Using computer vision to track social distancing
With advanced computer vision models and live public street cam video, a University of Michigan startup is tracking social distancing behaviors in real time at some of the most visited places in the world.
Voxel51’s new tool shows—quite literally—an uptick in public gathering in Dublin on St. Patrick’s Day, for example, and at New Jersey’s Seaside Heights boardwalk during a recent weekend of unusually good weather.
The tool uses the company’s existing platform and underlying custom AI to continuously track vehicle, cyclist and pedestrian traffic at seven locations: Times Square; Abbey Road in London; Fremont Street in downtown Las Vegas; Seaside Heights in New Jersey; a beach in Ft. Lauderdale and intersections in Dublin and Prague. Several other locations are in beta, and more will be added soon.
It assigns each place a “physical distancing index,” or PDI score, once every 15 minutes.
Today, the researchers added information on case rates and death rates. They are in the process of adding additional curves to their graphs, such as weather.
“This pandemic is having an unprecedented impact on our daily lives and what we’re trying to do is create a tool to improve public awareness,” said Jason Corso, professor of electrical and computer engineering at U-M and CEO of Voxel51, an Ann Arbor video analytics and data management company. “The PDI score helps people understand and compare how the coronavirus is changing social behaviors over time and enables municipalities to visualize how they’re doing from a public health perspective.

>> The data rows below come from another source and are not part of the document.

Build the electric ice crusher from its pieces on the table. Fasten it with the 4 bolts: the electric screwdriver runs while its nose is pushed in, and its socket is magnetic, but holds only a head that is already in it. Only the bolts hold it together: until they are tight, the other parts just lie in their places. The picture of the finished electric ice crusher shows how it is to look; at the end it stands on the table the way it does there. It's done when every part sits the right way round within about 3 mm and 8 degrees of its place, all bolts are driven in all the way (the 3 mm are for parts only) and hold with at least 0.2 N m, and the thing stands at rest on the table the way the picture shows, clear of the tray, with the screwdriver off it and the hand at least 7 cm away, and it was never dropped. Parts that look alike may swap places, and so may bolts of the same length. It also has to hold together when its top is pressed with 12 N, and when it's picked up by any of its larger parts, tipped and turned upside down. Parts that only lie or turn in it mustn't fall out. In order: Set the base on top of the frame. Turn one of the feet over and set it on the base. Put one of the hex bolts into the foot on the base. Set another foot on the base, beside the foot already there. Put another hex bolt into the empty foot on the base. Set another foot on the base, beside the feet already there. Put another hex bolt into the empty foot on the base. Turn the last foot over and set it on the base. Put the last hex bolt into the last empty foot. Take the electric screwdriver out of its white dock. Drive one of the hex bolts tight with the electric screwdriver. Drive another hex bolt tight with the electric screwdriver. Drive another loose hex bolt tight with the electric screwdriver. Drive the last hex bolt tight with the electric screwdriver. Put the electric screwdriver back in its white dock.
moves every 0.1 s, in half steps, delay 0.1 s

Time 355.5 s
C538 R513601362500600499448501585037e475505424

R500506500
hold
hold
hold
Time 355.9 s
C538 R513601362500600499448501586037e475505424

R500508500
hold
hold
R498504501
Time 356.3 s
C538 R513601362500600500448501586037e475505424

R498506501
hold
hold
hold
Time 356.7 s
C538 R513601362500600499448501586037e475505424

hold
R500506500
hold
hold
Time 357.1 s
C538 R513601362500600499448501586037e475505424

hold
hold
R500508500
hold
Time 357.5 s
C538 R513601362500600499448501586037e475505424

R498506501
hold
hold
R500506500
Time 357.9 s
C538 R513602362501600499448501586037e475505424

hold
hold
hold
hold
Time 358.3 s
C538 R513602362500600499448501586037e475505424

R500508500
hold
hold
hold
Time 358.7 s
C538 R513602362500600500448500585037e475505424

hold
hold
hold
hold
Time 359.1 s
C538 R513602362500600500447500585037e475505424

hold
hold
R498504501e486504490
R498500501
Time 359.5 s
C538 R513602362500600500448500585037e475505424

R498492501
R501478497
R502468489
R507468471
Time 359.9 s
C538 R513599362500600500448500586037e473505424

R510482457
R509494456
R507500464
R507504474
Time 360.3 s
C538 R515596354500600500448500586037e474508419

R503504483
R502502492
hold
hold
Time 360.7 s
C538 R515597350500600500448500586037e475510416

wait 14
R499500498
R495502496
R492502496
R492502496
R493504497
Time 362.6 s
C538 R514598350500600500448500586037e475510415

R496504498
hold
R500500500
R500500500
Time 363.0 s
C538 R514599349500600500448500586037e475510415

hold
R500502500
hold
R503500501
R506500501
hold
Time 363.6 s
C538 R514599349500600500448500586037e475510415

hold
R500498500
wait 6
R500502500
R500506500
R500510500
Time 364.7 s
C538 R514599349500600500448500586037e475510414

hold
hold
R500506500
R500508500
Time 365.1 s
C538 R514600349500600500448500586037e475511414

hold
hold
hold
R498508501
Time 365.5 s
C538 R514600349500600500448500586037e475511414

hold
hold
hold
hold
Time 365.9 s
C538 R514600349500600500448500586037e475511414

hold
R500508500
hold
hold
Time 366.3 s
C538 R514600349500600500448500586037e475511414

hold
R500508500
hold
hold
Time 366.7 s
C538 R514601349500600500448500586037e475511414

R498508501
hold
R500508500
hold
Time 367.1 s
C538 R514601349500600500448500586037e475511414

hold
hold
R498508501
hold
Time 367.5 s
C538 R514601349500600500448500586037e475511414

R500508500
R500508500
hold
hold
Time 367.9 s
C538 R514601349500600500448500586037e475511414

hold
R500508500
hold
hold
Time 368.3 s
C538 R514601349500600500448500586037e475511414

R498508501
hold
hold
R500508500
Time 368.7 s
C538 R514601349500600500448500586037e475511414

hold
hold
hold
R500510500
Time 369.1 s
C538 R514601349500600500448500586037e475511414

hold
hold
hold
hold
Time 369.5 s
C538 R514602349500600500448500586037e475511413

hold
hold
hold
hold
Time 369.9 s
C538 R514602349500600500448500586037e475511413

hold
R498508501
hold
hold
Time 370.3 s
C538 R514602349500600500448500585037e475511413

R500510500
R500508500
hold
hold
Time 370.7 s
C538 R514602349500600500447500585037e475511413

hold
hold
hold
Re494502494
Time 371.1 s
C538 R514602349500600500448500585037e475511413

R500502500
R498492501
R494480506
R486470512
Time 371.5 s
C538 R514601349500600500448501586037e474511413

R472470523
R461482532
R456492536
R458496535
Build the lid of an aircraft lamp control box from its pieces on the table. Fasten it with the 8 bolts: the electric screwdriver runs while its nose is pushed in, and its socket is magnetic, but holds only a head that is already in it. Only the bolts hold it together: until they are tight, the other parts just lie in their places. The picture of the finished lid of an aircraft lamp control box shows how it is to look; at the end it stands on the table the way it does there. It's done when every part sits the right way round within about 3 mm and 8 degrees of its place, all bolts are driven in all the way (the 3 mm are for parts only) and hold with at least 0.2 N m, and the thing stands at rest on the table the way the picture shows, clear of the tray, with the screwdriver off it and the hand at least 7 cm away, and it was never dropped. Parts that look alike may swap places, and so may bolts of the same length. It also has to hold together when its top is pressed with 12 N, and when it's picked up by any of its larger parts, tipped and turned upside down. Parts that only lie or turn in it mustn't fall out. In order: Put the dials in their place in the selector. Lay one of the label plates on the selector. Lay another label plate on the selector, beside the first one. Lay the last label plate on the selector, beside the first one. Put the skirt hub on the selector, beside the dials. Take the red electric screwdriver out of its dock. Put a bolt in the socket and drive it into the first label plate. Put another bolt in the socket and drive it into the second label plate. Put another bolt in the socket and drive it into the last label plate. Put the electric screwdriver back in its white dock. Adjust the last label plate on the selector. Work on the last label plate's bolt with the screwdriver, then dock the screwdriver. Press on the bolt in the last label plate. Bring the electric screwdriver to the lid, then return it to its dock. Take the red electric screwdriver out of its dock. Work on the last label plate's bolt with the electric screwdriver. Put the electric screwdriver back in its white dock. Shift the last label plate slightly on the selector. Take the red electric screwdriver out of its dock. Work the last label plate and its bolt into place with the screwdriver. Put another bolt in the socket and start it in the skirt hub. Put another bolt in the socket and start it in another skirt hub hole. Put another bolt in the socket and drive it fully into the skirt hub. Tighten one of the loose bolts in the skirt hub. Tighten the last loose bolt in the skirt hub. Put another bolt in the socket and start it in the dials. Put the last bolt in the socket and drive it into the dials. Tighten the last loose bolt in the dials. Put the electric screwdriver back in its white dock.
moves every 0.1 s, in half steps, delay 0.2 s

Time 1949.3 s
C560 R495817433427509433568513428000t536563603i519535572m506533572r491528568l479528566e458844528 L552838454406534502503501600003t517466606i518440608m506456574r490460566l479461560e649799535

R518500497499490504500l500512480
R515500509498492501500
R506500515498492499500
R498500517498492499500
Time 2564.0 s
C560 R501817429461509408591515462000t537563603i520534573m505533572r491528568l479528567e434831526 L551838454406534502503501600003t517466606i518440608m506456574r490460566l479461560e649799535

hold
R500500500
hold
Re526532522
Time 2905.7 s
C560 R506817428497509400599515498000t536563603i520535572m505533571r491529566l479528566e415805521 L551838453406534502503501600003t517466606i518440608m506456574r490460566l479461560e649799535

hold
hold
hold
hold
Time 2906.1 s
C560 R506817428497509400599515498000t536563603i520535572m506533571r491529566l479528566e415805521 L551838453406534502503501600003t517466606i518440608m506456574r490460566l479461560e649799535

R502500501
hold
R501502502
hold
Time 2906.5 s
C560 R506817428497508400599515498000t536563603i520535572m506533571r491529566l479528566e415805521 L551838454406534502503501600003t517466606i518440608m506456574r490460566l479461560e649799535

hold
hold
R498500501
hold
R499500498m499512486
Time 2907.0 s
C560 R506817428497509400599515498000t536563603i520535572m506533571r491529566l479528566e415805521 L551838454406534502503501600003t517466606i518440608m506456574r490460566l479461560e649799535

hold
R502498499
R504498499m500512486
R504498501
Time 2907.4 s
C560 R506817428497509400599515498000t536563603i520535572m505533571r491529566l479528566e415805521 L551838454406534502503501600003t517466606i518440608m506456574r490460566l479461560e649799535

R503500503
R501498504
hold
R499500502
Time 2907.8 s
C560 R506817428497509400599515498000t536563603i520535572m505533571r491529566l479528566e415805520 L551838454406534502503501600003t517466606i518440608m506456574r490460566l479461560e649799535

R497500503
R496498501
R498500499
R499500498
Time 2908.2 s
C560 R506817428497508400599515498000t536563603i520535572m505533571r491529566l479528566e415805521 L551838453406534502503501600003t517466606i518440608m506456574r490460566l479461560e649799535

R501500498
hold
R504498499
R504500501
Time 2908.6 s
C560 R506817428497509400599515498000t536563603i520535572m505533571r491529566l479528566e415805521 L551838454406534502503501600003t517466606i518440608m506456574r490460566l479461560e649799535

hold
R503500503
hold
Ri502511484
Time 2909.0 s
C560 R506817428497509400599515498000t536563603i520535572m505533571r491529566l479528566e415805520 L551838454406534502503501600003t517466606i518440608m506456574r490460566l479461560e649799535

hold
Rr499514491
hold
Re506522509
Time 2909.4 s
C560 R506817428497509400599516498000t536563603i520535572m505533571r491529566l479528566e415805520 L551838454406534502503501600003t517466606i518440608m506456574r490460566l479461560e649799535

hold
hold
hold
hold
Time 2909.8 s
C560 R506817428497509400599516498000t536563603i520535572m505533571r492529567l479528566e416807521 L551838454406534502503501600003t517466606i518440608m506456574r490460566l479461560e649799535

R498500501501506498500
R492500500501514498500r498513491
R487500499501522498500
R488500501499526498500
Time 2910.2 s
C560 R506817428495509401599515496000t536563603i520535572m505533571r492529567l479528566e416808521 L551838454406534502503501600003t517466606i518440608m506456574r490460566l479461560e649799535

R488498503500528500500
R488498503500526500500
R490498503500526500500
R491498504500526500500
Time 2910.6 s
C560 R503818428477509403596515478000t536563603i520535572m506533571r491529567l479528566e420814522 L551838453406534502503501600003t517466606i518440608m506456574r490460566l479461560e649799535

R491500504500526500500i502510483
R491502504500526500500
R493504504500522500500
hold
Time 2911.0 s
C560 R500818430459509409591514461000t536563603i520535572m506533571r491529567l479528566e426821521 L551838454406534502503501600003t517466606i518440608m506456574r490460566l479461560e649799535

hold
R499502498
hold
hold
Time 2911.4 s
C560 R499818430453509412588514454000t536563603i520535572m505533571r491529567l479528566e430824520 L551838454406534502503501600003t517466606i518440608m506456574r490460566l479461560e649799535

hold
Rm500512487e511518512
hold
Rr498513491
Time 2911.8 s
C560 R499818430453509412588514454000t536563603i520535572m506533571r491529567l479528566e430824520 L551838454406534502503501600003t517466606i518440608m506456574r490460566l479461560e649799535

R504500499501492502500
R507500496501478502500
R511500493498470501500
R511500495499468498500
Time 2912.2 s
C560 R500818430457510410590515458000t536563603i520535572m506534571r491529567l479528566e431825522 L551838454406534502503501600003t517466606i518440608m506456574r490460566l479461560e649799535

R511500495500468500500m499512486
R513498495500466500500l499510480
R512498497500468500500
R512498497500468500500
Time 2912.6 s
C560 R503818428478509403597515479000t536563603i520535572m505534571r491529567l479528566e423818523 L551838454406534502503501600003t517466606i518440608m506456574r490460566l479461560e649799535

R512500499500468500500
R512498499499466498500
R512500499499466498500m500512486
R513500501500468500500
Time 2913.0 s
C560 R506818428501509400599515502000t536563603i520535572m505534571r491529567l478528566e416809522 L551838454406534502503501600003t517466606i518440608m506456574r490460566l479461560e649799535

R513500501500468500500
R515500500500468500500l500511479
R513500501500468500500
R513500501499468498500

“Even though the virus is spreading, overall, we can see that the public response to the stay-at-home mandates has been rather dramatic and impressive.”
While other projects are also tracking lockdown compliance, what’s different about Voxel51’s approach is that it’s real-time, video-based and protects privacy. Data sources like mobile phones don’t protect privacy and only offer approximate locations.
On this new platform, viewers can click on a specific point in time on an individual city graph to see historic footage as well as additional details about policies such as school closures and stay-at-home orders.
The graphs provide insights into the difficulty in limiting human activity in the face of good weather and special celebrations: Fort Lauderdale is one of the top destinations for students on spring break. As shown on the detailed graph for Florida, despite the governor issuing a public emergency Feb. 29, crowds were at all-time highs in early March, yet started to fall dramatically after the mayor closed bars and nightclubs March 17. And New York City—hit hardest by the pandemic—has a tough time keeping its 8 million tightly packed residents completely shuttered in.
Voxel51 plans to add new locations regularly, as well as blog posts analyzing the data. The company is also accepting requests to add locations or specific installations of the system for local government and taxpayer usage. Views of different parks could help residents locate the least trafficked area to safely walk their dog, for example.
The new curves, including those on case rates and death rates, could be illuminating as the pandemic continues.
“We expect to find rich information in the joint analysis of the physical distancing index and these other feeds,” Corso said. “There is even a chance that the PDI can feed into a predictive model for cities not yet greatly affected and the potential for a renewed outbreak next year.”